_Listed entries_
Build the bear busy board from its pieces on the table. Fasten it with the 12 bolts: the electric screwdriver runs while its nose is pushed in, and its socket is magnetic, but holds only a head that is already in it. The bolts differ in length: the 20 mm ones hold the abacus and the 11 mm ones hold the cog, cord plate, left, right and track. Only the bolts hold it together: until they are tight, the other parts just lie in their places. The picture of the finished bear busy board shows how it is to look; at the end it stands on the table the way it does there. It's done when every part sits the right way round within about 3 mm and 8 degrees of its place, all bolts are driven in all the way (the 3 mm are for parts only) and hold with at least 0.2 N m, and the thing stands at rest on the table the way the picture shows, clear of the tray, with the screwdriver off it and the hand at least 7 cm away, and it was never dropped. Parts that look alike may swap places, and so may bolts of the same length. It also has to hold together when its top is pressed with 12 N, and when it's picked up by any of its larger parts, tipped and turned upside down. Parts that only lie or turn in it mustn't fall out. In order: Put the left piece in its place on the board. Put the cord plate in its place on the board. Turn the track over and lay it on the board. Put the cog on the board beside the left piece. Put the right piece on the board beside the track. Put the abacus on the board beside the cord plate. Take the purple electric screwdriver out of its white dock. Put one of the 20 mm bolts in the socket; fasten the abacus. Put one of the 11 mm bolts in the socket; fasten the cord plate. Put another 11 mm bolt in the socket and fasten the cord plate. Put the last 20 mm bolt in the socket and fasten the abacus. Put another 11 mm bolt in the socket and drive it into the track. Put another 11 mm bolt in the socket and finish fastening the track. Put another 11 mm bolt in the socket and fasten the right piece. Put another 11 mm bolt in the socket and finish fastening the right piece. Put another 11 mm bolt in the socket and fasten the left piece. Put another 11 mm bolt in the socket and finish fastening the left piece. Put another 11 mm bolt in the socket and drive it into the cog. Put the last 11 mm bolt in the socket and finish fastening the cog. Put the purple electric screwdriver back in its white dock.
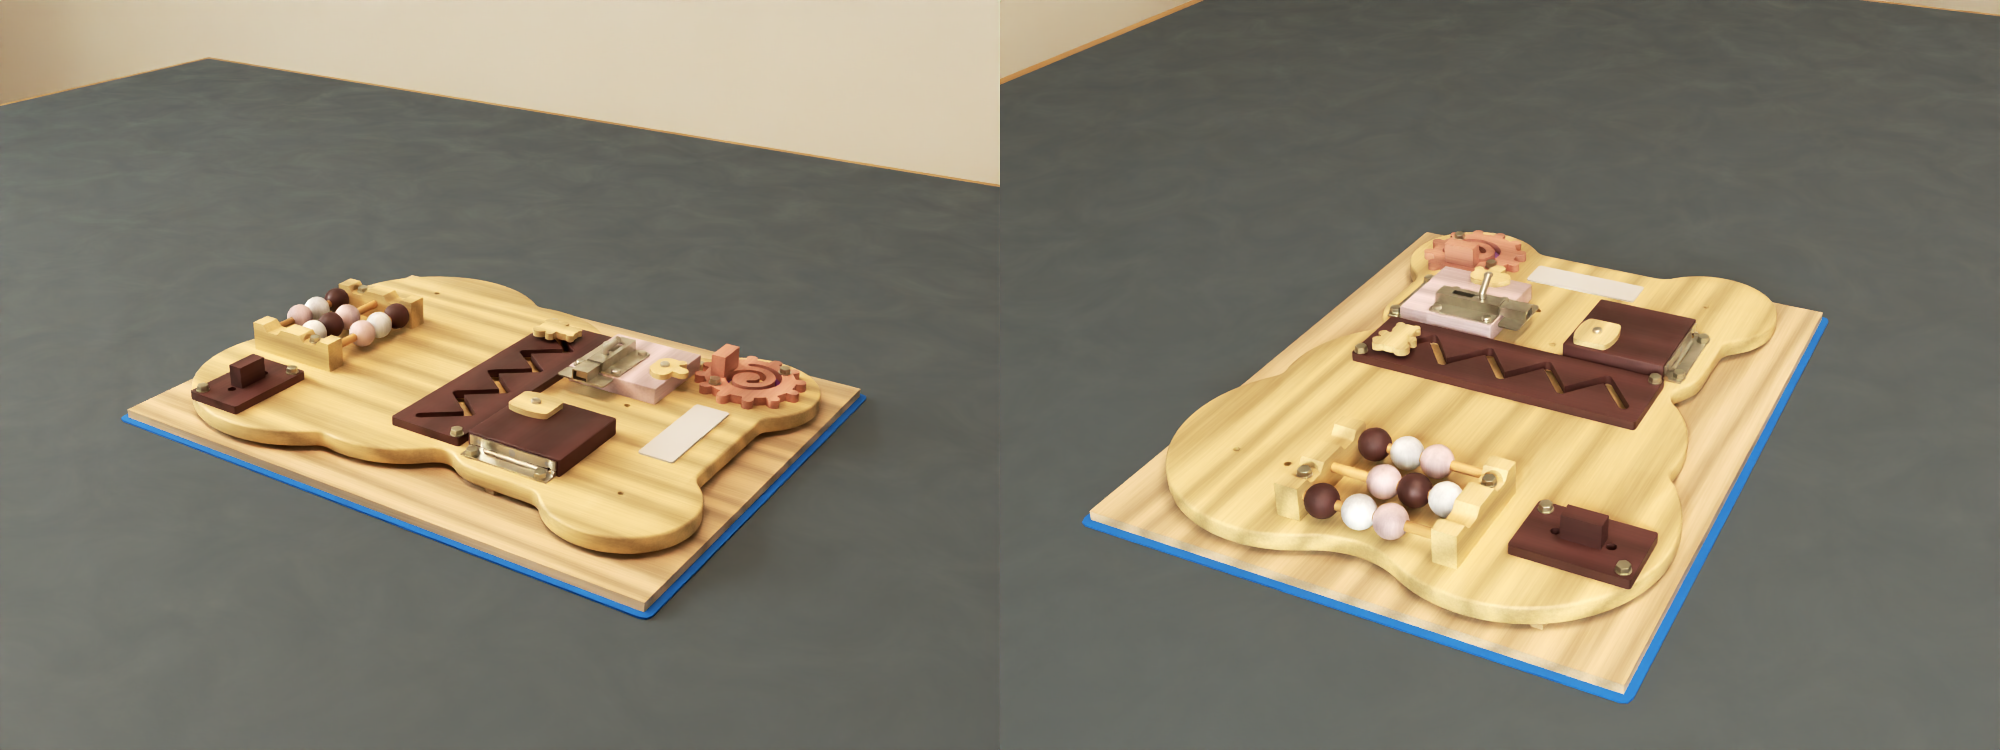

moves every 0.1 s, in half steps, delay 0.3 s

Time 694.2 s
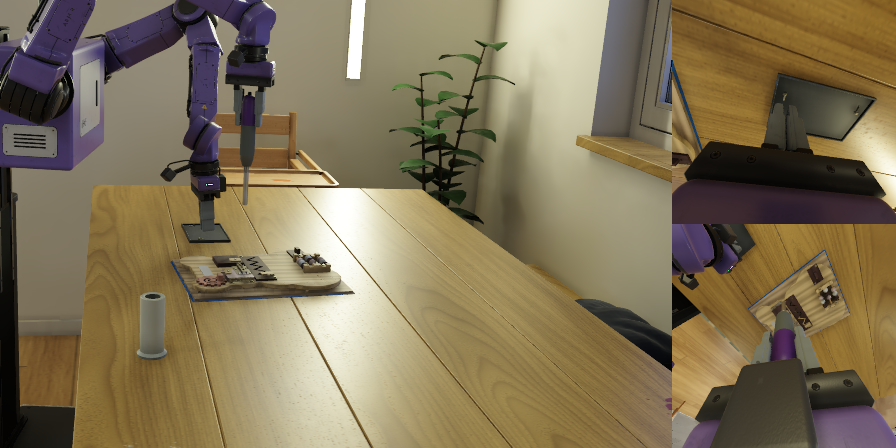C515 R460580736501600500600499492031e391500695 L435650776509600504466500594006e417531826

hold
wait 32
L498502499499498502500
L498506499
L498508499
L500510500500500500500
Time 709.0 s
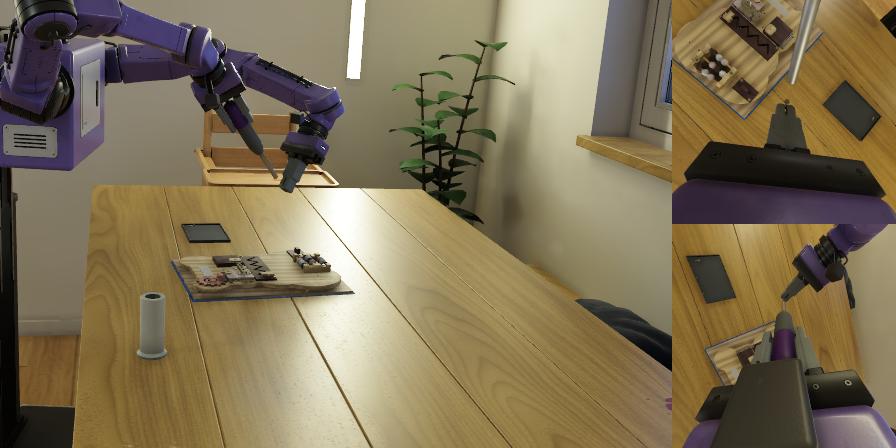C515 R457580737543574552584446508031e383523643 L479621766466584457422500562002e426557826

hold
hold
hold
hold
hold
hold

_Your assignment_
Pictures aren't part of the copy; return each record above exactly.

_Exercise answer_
Build the bear busy board from its pieces on the table. Fasten it with the 12 bolts: the electric screwdriver runs while its nose is pushed in, and its socket is magnetic, but holds only a head that is already in it. The bolts differ in length: the 20 mm ones hold the abacus and the 11 mm ones hold the cog, cord plate, left, right and track. Only the bolts hold it together: until they are tight, the other parts just lie in their places. The picture of the finished bear busy board shows how it is to look; at the end it stands on the table the way it does there. It's done when every part sits the right way round within about 3 mm and 8 degrees of its place, all bolts are driven in all the way (the 3 mm are for parts only) and hold with at least 0.2 N m, and the thing stands at rest on the table the way the picture shows, clear of the tray, with the screwdriver off it and the hand at least 7 cm away, and it was never dropped. Parts that look alike may swap places, and so may bolts of the same length. It also has to hold together when its top is pressed with 12 N, and when it's picked up by any of its larger parts, tipped and turned upside down. Parts that only lie or turn in it mustn't fall out. In order: Put the left piece in its place on the board. Put the cord plate in its place on the board. Turn the track over and lay it on the board. Put the cog on the board beside the left piece. Put the right piece on the board beside the track. Put the abacus on the board beside the cord plate. Take the purple electric screwdriver out of its white dock. Put one of the 20 mm bolts in the socket; fasten the abacus. Put one of the 11 mm bolts in the socket; fasten the cord plate. Put another 11 mm bolt in the socket and fasten the cord plate. Put the last 20 mm bolt in the socket and fasten the abacus. Put another 11 mm bolt in the socket and drive it into the track. Put another 11 mm bolt in the socket and finish fastening the track. Put another 11 mm bolt in the socket and fasten the right piece. Put another 11 mm bolt in the socket and finish fastening the right piece. Put another 11 mm bolt in the socket and fasten the left piece. Put another 11 mm bolt in the socket and finish fastening the left piece. Put another 11 mm bolt in the socket and drive it into the cog. Put the last 11 mm bolt in the socket and finish fastening the cog. Put the purple electric screwdriver back in its white dock.

moves every 0.1 s, in half steps, delay 0.3 s

Time 694.2 s
C515 R460580736501600500600499492031e391500695 L435650776509600504466500594006e417531826

hold
wait 32
L498502499499498502500
L498506499
L498508499
L500510500500500500500
Time 709.0 s
C515 R457580737543574552584446508031e383523643 L479621766466584457422500562002e426557826

hold
hold
hold
hold
hold
hold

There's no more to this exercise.